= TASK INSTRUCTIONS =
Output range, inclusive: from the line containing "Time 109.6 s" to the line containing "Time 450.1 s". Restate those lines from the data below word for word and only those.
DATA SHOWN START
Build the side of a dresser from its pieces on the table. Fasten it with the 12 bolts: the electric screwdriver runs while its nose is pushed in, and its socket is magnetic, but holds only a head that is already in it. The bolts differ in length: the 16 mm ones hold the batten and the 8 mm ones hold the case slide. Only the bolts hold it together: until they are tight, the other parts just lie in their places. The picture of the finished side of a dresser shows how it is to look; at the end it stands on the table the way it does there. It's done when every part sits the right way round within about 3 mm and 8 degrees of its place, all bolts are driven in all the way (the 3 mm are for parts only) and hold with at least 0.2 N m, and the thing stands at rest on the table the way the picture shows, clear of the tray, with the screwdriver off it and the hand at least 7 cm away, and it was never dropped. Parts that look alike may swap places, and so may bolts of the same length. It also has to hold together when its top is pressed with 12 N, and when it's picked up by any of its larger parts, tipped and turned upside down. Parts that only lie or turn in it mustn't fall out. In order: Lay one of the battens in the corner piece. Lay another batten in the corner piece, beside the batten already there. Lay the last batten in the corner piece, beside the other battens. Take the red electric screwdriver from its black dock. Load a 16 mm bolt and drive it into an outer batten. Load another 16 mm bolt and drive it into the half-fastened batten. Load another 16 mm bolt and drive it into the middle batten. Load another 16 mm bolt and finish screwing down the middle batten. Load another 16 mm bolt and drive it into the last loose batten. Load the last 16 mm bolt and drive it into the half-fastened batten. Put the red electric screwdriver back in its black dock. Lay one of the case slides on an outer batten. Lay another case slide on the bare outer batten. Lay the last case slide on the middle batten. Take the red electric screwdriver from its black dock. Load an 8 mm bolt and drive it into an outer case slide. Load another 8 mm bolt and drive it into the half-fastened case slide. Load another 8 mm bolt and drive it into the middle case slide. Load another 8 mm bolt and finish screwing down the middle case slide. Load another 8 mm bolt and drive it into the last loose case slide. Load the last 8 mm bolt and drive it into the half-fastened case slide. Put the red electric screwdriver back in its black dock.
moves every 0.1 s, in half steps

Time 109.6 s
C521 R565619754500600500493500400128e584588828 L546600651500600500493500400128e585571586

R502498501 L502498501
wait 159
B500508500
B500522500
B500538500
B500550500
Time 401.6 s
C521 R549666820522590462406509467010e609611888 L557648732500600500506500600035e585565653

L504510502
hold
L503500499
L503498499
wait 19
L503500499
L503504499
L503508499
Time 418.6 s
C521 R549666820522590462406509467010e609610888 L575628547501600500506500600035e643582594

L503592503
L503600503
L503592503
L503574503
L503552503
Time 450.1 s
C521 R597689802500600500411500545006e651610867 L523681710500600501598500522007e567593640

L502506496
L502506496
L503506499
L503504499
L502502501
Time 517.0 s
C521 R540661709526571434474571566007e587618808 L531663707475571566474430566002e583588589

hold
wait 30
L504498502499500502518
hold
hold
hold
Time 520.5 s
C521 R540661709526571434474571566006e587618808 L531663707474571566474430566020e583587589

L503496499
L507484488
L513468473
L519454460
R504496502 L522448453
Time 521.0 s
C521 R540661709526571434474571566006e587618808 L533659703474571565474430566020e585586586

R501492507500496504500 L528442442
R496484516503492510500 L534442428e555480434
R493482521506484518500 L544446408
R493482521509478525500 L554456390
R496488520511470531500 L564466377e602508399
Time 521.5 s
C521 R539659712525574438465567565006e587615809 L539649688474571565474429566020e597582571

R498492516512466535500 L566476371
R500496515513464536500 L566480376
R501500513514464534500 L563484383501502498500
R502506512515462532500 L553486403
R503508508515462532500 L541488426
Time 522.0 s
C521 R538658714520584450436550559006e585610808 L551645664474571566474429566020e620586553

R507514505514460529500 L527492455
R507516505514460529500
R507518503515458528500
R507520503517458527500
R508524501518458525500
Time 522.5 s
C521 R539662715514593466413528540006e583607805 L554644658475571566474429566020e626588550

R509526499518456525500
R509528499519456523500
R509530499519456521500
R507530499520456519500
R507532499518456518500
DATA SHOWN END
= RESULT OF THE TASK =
Time 109.6 s
C521 R565619754500600500493500400128e584588828 L546600651500600500493500400128e585571586

R502498501 L502498501
wait 159
B500508500
B500522500
B500538500
B500550500
Time 401.6 s
C521 R549666820522590462406509467010e609611888 L557648732500600500506500600035e585565653

L504510502
hold
L503500499
L503498499
wait 19
L503500499
L503504499
L503508499
Time 418.6 s
C521 R549666820522590462406509467010e609610888 L575628547501600500506500600035e643582594

L503592503
L503600503
L503592503
L503574503
L503552503
Time 450.1 s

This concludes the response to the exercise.